Beyond deliverables, this intern is expected to operate with early professional-level independence. That means proactively identifying data quality problems before they corrupt scores, proposing solutions rather than waiting for direction, and communicating integration blockers to the Full-Stack Product Engineer early. The scoring engine is the core IP of the platform.
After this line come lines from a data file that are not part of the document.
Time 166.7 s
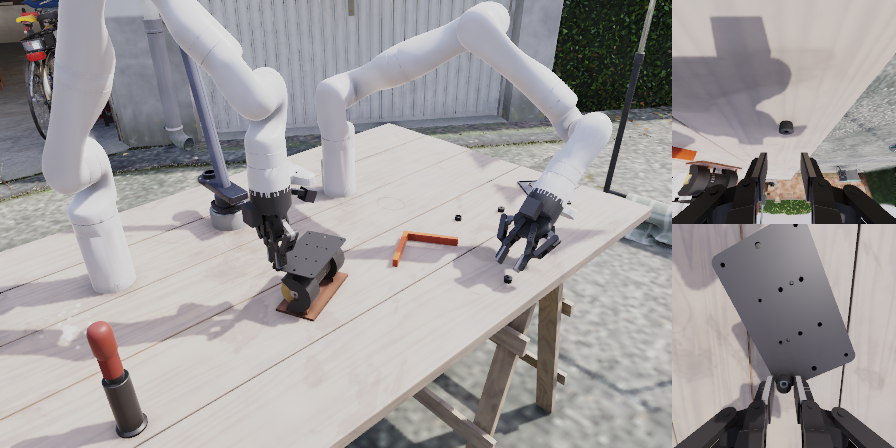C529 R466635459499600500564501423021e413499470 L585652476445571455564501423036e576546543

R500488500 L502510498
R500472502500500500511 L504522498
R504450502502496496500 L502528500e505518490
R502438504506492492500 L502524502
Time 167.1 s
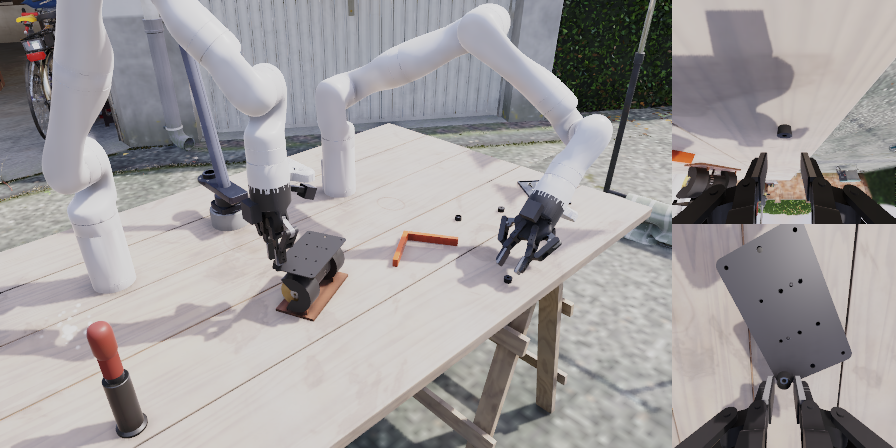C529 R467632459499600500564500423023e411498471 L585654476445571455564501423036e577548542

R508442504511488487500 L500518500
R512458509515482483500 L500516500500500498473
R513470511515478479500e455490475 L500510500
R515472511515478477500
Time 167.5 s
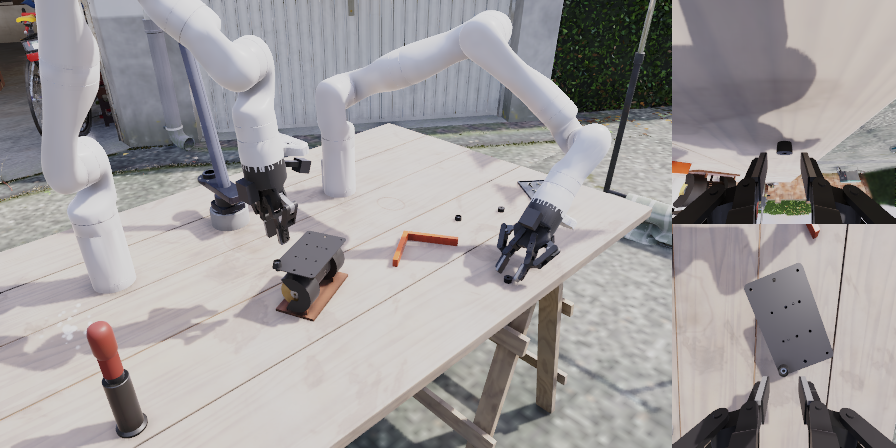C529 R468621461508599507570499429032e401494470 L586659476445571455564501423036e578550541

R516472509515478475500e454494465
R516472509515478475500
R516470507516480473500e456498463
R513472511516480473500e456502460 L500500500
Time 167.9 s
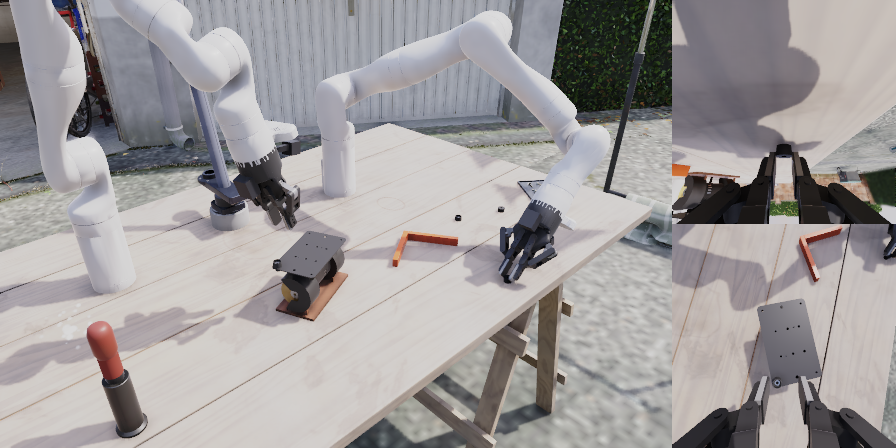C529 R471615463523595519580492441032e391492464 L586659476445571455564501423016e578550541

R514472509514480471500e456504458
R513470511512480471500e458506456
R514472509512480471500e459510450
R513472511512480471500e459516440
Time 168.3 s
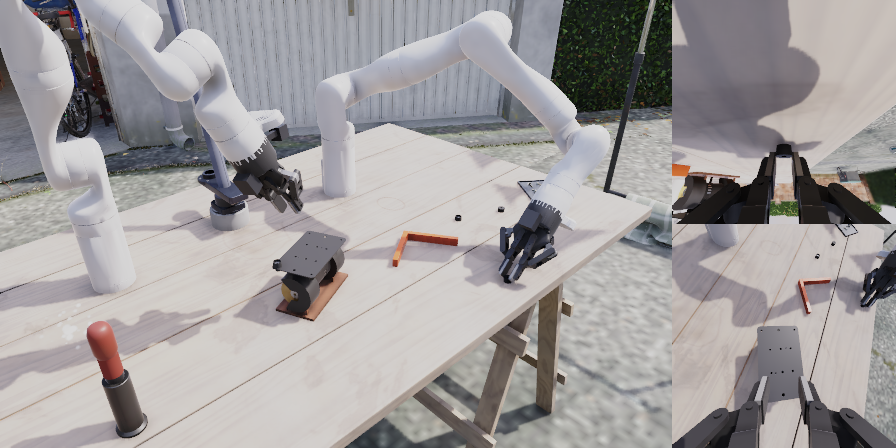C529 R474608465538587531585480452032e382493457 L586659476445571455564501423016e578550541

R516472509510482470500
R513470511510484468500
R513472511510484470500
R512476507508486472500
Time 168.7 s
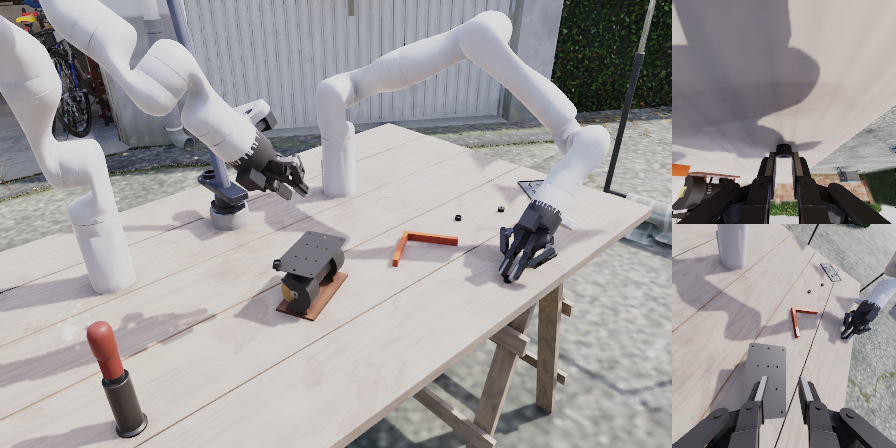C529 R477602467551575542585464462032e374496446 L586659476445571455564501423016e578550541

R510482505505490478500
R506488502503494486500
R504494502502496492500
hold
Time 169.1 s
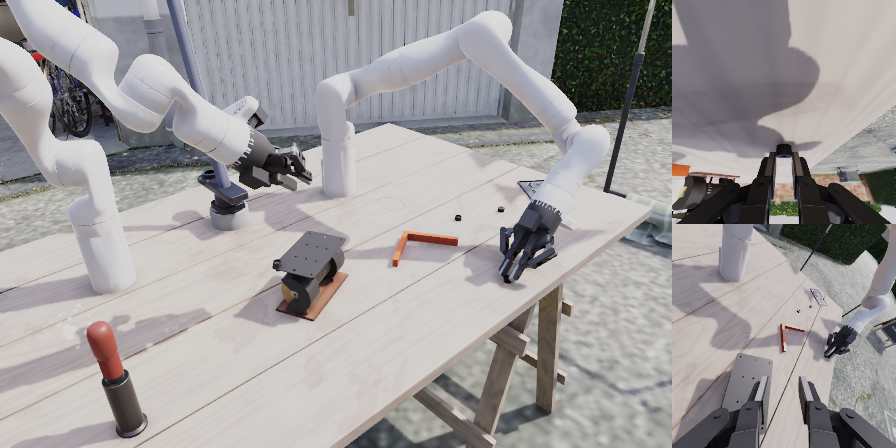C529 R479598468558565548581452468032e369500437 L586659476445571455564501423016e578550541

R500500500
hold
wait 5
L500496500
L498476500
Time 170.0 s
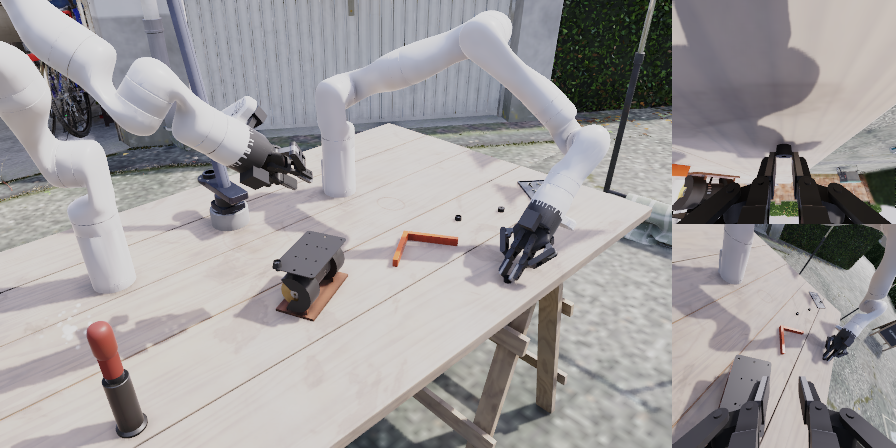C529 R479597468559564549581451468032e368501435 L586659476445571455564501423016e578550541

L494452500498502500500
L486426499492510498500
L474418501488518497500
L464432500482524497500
The expectation is rigorous engineering judgment and scientific thinking about data reliability, not just feature delivery.
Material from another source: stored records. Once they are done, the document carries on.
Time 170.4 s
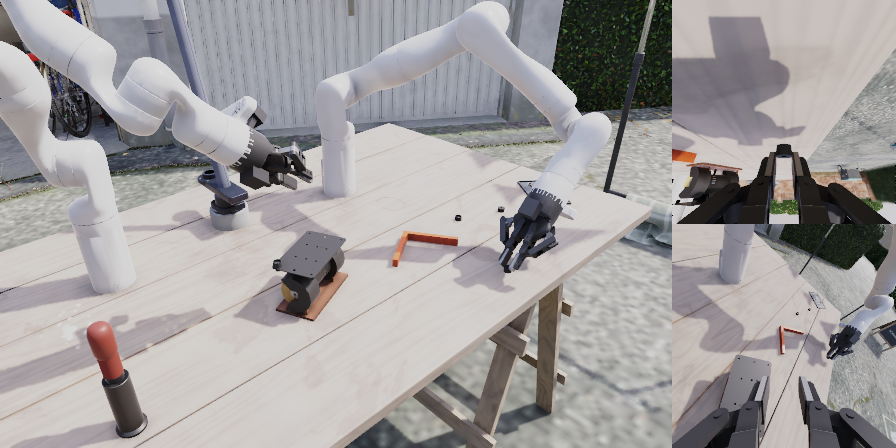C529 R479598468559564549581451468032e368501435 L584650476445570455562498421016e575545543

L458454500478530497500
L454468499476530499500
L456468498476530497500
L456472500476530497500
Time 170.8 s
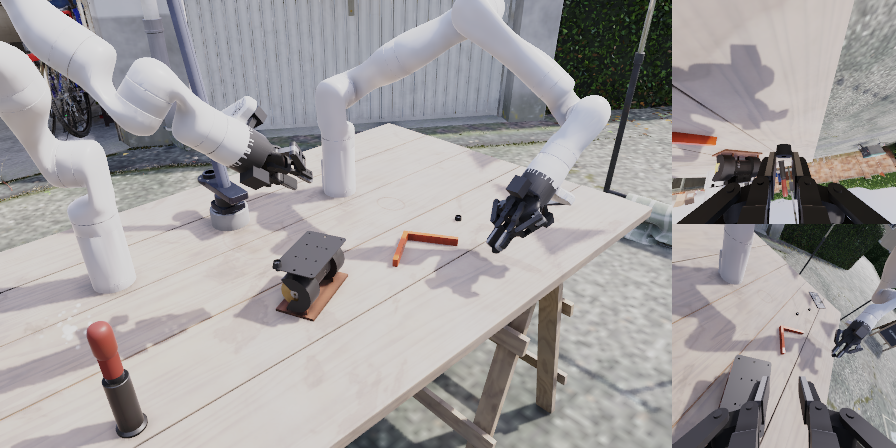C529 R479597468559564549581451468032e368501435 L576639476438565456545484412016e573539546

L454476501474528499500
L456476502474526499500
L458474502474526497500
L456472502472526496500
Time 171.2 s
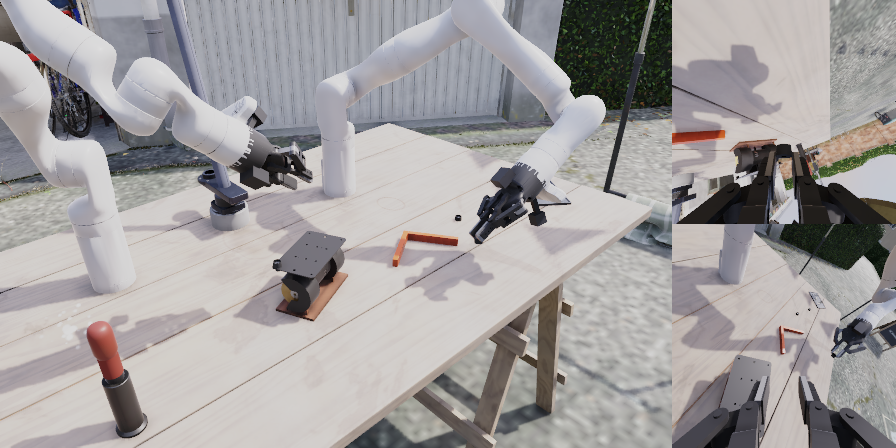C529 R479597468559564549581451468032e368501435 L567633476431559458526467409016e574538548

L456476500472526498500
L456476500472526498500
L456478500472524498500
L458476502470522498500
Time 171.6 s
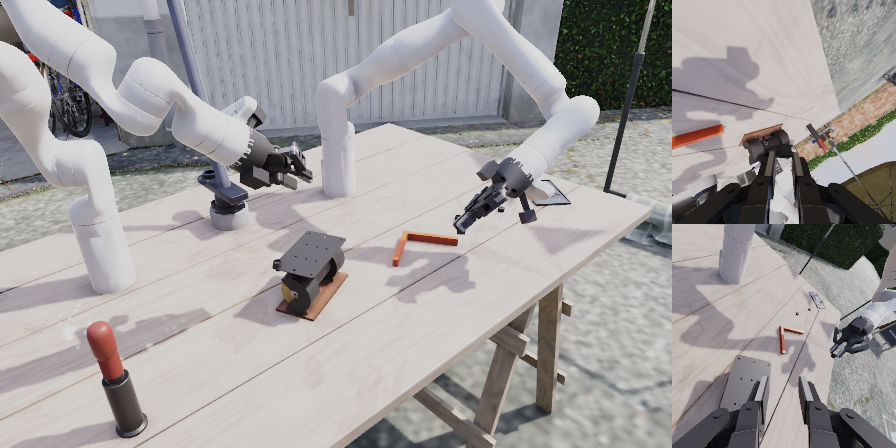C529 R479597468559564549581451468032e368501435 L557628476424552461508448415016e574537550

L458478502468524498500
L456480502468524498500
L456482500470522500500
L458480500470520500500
Interns who perform at a high level will be considered for continued engagement with PIAVS ventures beyond the summer cycle.

Required Qualifications:

Must be a degree-seeking undergraduate OR graduate student at the University of Nevada, Reno after the Spring ‘26 semester
Spring ‘26 or earlier graduates are not eligible for the Wolf Pack STEM Internship Program
Student must be enrolled in a major or minor program in the following colleges:
- Agriculture, Biotechnology, and Natural Resources (CABNR)
- Business
- Engineering
- Science
- Public Health/Orvis
Coursework in Computer Science, Data Science, Computer Engineering, or a related STEM field
Demonstrated proficiency in Python or JavaScript for data pipeline development, including experience building and maintaining data transformation and extraction workflows
Hands-on experience with large language models or natural language processing, including prompt engineering, structured data extraction from unstructured text, or document intelligence applications
Experience designing and consuming REST APIs including third-party API integration, error handling, and data normalization in a production or research context
Working knowledge of relational or managed database services including data modeling, querying, and schema design for structured data storage
Experience with version control and collaborative development workflows using Git and GitHub
Demonstrated ability to read, understand, and extend an existing codebase independently
Strong written and verbal communication skills sufficient for async remote collaboration, technical documentation, and cross-role coordination with frontend and infrastructure engineers.

Preferred Qualifications:

Experience with MLOps tooling and end-to-end machine learning lifecycle management including model versioning, pipeline orchestration, and production monitoring using platforms such as Kubeflow, SageMaker, or Azure ML
Familiarity with vector databases, embedding models, or retrieval-augmented generation patterns relevant to document intelligence applications
Experience with data quality frameworks, validation pipelines, or anomaly detection in production data systems
Hands-on experience with AI-native development tools including Claude Code, Cursor AI, or Replit
Experience with Supabase or equivalent managed database platforms in a production or research context
Familiarity with geospatial or climate risk data sources and the data structures used to represent property-level environmental risk
Experience building scoring, rating, or ranking systems that combine multiple weighted data inputs into a single composite output
Familiarity with DevSecOps practices as they apply to data pipelines, including secure API credential handling and secrets management
Prior internship, research, or project experience in proptech, fintech, insurtech, climate tech, or data-intensive consumer platforms
Demonstrated ability to deliver independently in a fast-moving, resource-constrained environment such as a startup, research lab, or competitive engineering program

Desired Schedule for Intern:

Full-time, 32-40 hours per week over 12 weeks, May 18 through August 8, 2026. Core collaboration hours are Monday through Friday, 9am to 3pm Pacific time, with flexibility outside that window for focused individual work. Interns are expected to be available for daily async check-ins and weekly synchronous team meetings during core hours.

The schedule is remote-first but interns based in the Reno area are encouraged to participate in periodic in-person working sessions with the founding team.

Pack STEM internships require interns to complete 360 hours during their internship. It is the intern’s responsibility to ensure this requirement is met.